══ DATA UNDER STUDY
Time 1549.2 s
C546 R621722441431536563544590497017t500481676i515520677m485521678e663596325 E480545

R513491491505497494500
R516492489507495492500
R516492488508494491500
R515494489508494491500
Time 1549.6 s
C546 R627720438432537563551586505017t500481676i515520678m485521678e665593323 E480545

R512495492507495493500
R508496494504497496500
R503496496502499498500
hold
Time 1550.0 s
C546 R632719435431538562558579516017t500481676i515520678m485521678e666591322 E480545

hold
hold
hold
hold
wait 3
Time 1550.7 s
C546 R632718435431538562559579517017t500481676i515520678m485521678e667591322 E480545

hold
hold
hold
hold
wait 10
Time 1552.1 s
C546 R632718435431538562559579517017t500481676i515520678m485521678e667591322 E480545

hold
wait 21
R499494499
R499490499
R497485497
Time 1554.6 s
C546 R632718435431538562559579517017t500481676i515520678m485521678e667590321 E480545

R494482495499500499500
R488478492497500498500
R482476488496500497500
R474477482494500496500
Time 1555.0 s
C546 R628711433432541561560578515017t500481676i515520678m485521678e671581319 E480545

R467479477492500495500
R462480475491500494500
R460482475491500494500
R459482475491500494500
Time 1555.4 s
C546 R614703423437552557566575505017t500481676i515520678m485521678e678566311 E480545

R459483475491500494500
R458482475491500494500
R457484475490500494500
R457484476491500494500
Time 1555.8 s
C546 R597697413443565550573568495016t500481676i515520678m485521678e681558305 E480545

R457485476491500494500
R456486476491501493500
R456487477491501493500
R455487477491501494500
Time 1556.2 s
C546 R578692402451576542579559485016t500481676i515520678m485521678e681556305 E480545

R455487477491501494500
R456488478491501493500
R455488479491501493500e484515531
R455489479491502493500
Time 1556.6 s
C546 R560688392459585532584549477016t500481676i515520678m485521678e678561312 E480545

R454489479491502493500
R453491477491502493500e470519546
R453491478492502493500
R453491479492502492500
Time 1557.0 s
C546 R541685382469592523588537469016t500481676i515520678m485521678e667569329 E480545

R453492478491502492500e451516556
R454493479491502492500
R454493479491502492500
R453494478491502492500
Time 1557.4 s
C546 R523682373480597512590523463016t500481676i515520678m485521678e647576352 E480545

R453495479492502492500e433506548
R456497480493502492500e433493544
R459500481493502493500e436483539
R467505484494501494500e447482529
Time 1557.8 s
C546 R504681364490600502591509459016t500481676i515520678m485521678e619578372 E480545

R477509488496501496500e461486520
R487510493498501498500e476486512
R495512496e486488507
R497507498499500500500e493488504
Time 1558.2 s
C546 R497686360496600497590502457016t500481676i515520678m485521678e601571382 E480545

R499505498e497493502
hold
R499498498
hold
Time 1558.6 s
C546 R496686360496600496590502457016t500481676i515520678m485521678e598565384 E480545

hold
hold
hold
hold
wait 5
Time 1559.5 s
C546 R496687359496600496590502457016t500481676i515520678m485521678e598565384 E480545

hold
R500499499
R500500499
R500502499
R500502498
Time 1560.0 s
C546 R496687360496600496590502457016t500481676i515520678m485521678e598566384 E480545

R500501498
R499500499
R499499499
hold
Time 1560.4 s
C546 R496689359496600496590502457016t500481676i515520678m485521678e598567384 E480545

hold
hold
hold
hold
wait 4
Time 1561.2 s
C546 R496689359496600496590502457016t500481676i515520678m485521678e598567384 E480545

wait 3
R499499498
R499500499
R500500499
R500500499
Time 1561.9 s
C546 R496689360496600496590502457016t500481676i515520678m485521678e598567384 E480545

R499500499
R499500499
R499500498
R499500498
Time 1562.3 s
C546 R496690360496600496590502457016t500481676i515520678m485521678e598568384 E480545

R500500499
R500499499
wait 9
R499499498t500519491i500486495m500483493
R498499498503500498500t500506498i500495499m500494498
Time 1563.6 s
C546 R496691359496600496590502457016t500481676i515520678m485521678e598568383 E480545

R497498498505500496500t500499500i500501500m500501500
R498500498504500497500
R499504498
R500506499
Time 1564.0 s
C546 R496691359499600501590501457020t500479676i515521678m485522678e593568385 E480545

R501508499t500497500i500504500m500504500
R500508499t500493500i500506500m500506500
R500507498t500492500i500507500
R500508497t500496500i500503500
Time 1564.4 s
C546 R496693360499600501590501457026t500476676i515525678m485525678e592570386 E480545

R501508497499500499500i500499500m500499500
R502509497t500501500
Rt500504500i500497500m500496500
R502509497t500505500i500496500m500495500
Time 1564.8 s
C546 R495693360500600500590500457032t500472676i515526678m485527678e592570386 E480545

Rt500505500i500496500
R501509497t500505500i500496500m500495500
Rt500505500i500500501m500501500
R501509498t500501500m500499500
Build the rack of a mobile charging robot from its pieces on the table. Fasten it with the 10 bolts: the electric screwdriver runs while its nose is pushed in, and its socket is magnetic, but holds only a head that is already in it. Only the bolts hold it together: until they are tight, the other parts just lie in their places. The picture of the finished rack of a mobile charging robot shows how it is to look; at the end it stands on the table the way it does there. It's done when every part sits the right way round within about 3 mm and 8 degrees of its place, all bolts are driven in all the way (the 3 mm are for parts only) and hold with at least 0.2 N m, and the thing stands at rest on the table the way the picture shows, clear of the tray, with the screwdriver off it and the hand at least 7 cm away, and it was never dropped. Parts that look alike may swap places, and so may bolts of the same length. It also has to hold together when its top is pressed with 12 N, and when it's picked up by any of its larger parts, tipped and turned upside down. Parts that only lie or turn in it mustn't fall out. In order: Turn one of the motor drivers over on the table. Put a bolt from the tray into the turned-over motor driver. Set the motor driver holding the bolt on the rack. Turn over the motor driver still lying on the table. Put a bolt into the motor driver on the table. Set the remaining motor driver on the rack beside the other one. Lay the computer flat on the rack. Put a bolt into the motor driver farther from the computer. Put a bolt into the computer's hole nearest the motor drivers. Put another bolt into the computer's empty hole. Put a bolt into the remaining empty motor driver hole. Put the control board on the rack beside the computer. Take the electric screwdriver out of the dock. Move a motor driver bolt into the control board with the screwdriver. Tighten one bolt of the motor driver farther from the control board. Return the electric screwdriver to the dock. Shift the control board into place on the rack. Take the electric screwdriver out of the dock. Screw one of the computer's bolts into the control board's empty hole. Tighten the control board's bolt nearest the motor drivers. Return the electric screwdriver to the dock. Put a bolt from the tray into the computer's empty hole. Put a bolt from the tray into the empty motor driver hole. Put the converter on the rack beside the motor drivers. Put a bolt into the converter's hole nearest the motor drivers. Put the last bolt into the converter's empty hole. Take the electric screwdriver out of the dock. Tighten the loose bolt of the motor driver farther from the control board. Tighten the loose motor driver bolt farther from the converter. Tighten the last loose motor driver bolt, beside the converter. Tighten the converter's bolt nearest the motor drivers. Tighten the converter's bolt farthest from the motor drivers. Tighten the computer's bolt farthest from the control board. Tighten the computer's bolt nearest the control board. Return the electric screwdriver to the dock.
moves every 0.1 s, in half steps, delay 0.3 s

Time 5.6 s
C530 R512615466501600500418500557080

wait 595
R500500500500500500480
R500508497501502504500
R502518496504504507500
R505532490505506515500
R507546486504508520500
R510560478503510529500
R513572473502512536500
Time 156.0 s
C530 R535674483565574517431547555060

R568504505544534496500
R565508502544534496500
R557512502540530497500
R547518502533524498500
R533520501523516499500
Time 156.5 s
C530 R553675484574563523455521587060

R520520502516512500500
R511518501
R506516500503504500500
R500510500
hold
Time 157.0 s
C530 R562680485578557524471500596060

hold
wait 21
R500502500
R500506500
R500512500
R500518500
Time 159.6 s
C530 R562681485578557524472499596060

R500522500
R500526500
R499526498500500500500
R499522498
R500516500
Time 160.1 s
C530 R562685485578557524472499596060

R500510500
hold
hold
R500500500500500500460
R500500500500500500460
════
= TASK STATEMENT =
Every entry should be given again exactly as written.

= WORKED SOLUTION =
Time 1549.2 s
C546 R621722441431536563544590497017t500481676i515520677m485521678e663596325 E480545

R513491491505497494500
R516492489507495492500
R516492488508494491500
R515494489508494491500
Time 1549.6 s
C546 R627720438432537563551586505017t500481676i515520678m485521678e665593323 E480545

R512495492507495493500
R508496494504497496500
R503496496502499498500
hold
Time 1550.0 s
C546 R632719435431538562558579516017t500481676i515520678m485521678e666591322 E480545

hold
hold
hold
hold
wait 3
Time 1550.7 s
C546 R632718435431538562559579517017t500481676i515520678m485521678e667591322 E480545

hold
hold
hold
hold
wait 10
Time 1552.1 s
C546 R632718435431538562559579517017t500481676i515520678m485521678e667591322 E480545

hold
wait 21
R499494499
R499490499
R497485497
Time 1554.6 s
C546 R632718435431538562559579517017t500481676i515520678m485521678e667590321 E480545

R494482495499500499500
R488478492497500498500
R482476488496500497500
R474477482494500496500
Time 1555.0 s
C546 R628711433432541561560578515017t500481676i515520678m485521678e671581319 E480545

R467479477492500495500
R462480475491500494500
R460482475491500494500
R459482475491500494500
Time 1555.4 s
C546 R614703423437552557566575505017t500481676i515520678m485521678e678566311 E480545

R459483475491500494500
R458482475491500494500
R457484475490500494500
R457484476491500494500
Time 1555.8 s
C546 R597697413443565550573568495016t500481676i515520678m485521678e681558305 E480545

R457485476491500494500
R456486476491501493500
R456487477491501493500
R455487477491501494500
Time 1556.2 s
C546 R578692402451576542579559485016t500481676i515520678m485521678e681556305 E480545

R455487477491501494500
R456488478491501493500
R455488479491501493500e484515531
R455489479491502493500
Time 1556.6 s
C546 R560688392459585532584549477016t500481676i515520678m485521678e678561312 E480545

R454489479491502493500
R453491477491502493500e470519546
R453491478492502493500
R453491479492502492500
Time 1557.0 s
C546 R541685382469592523588537469016t500481676i515520678m485521678e667569329 E480545

R453492478491502492500e451516556
R454493479491502492500
R454493479491502492500
R453494478491502492500
Time 1557.4 s
C546 R523682373480597512590523463016t500481676i515520678m485521678e647576352 E480545

R453495479492502492500e433506548
R456497480493502492500e433493544
R459500481493502493500e436483539
R467505484494501494500e447482529
Time 1557.8 s
C546 R504681364490600502591509459016t500481676i515520678m485521678e619578372 E480545

R477509488496501496500e461486520
R487510493498501498500e476486512
R495512496e486488507
R497507498499500500500e493488504
Time 1558.2 s
C546 R497686360496600497590502457016t500481676i515520678m485521678e601571382 E480545

R499505498e497493502
hold
R499498498
hold
Time 1558.6 s
C546 R496686360496600496590502457016t500481676i515520678m485521678e598565384 E480545

hold
hold
hold
hold
wait 5
Time 1559.5 s
C546 R496687359496600496590502457016t500481676i515520678m485521678e598565384 E480545

hold
R500499499
R500500499
R500502499
R500502498
Time 1560.0 s
C546 R496687360496600496590502457016t500481676i515520678m485521678e598566384 E480545

R500501498
R499500499
R499499499
hold
Time 1560.4 s
C546 R496689359496600496590502457016t500481676i515520678m485521678e598567384 E480545

hold
hold
hold
hold
wait 4
Time 1561.2 s
C546 R496689359496600496590502457016t500481676i515520678m485521678e598567384 E480545

wait 3
R499499498
R499500499
R500500499
R500500499
Time 1561.9 s
C546 R496689360496600496590502457016t500481676i515520678m485521678e598567384 E480545

R499500499
R499500499
R499500498
R499500498
Time 1562.3 s
C546 R496690360496600496590502457016t500481676i515520678m485521678e598568384 E480545

R500500499
R500499499
wait 9
R499499498t500519491i500486495m500483493
R498499498503500498500t500506498i500495499m500494498
Time 1563.6 s
C546 R496691359496600496590502457016t500481676i515520678m485521678e598568383 E480545

R497498498505500496500t500499500i500501500m500501500
R498500498504500497500
R499504498
R500506499
Time 1564.0 s
C546 R496691359499600501590501457020t500479676i515521678m485522678e593568385 E480545

R501508499t500497500i500504500m500504500
R500508499t500493500i500506500m500506500
R500507498t500492500i500507500
R500508497t500496500i500503500
Time 1564.4 s
C546 R496693360499600501590501457026t500476676i515525678m485525678e592570386 E480545

R501508497499500499500i500499500m500499500
R502509497t500501500
Rt500504500i500497500m500496500
R502509497t500505500i500496500m500495500
Time 1564.8 s
C546 R495693360500600500590500457032t500472676i515526678m485527678e592570386 E480545

Rt500505500i500496500
R501509497t500505500i500496500m500495500
Rt500505500i500500501m500501500
R501509498t500501500m500499500
Build the rack of a mobile charging robot from its pieces on the table. Fasten it with the 10 bolts: the electric screwdriver runs while its nose is pushed in, and its socket is magnetic, but holds only a head that is already in it. Only the bolts hold it together: until they are tight, the other parts just lie in their places. The picture of the finished rack of a mobile charging robot shows how it is to look; at the end it stands on the table the way it does there. It's done when every part sits the right way round within about 3 mm and 8 degrees of its place, all bolts are driven in all the way (the 3 mm are for parts only) and hold with at least 0.2 N m, and the thing stands at rest on the table the way the picture shows, clear of the tray, with the screwdriver off it and the hand at least 7 cm away, and it was never dropped. Parts that look alike may swap places, and so may bolts of the same length. It also has to hold together when its top is pressed with 12 N, and when it's picked up by any of its larger parts, tipped and turned upside down. Parts that only lie or turn in it mustn't fall out. In order: Turn one of the motor drivers over on the table. Put a bolt from the tray into the turned-over motor driver. Set the motor driver holding the bolt on the rack. Turn over the motor driver still lying on the table. Put a bolt into the motor driver on the table. Set the remaining motor driver on the rack beside the other one. Lay the computer flat on the rack. Put a bolt into the motor driver farther from the computer. Put a bolt into the computer's hole nearest the motor drivers. Put another bolt into the computer's empty hole. Put a bolt into the remaining empty motor driver hole. Put the control board on the rack beside the computer. Take the electric screwdriver out of the dock. Move a motor driver bolt into the control board with the screwdriver. Tighten one bolt of the motor driver farther from the control board. Return the electric screwdriver to the dock. Shift the control board into place on the rack. Take the electric screwdriver out of the dock. Screw one of the computer's bolts into the control board's empty hole. Tighten the control board's bolt nearest the motor drivers. Return the electric screwdriver to the dock. Put a bolt from the tray into the computer's empty hole. Put a bolt from the tray into the empty motor driver hole. Put the converter on the rack beside the motor drivers. Put a bolt into the converter's hole nearest the motor drivers. Put the last bolt into the converter's empty hole. Take the electric screwdriver out of the dock. Tighten the loose bolt of the motor driver farther from the control board. Tighten the loose motor driver bolt farther from the converter. Tighten the last loose motor driver bolt, beside the converter. Tighten the converter's bolt nearest the motor drivers. Tighten the converter's bolt farthest from the motor drivers. Tighten the computer's bolt farthest from the control board. Tighten the computer's bolt nearest the control board. Return the electric screwdriver to the dock.
moves every 0.1 s, in half steps, delay 0.3 s

Time 5.6 s
C530 R512615466501600500418500557080

wait 595
R500500500500500500480
R500508497501502504500
R502518496504504507500
R505532490505506515500
R507546486504508520500
R510560478503510529500
R513572473502512536500
Time 156.0 s
C530 R535674483565574517431547555060

R568504505544534496500
R565508502544534496500
R557512502540530497500
R547518502533524498500
R533520501523516499500
Time 156.5 s
C530 R553675484574563523455521587060

R520520502516512500500
R511518501
R506516500503504500500
R500510500
hold
Time 157.0 s
C530 R562680485578557524471500596060

hold
wait 21
R500502500
R500506500
R500512500
R500518500
Time 159.6 s
C530 R562681485578557524472499596060

R500522500
R500526500
R499526498500500500500
R499522498
R500516500
Time 160.1 s
C530 R562685485578557524472499596060

R500510500
hold
hold
R500500500500500500460
R500500500500500500460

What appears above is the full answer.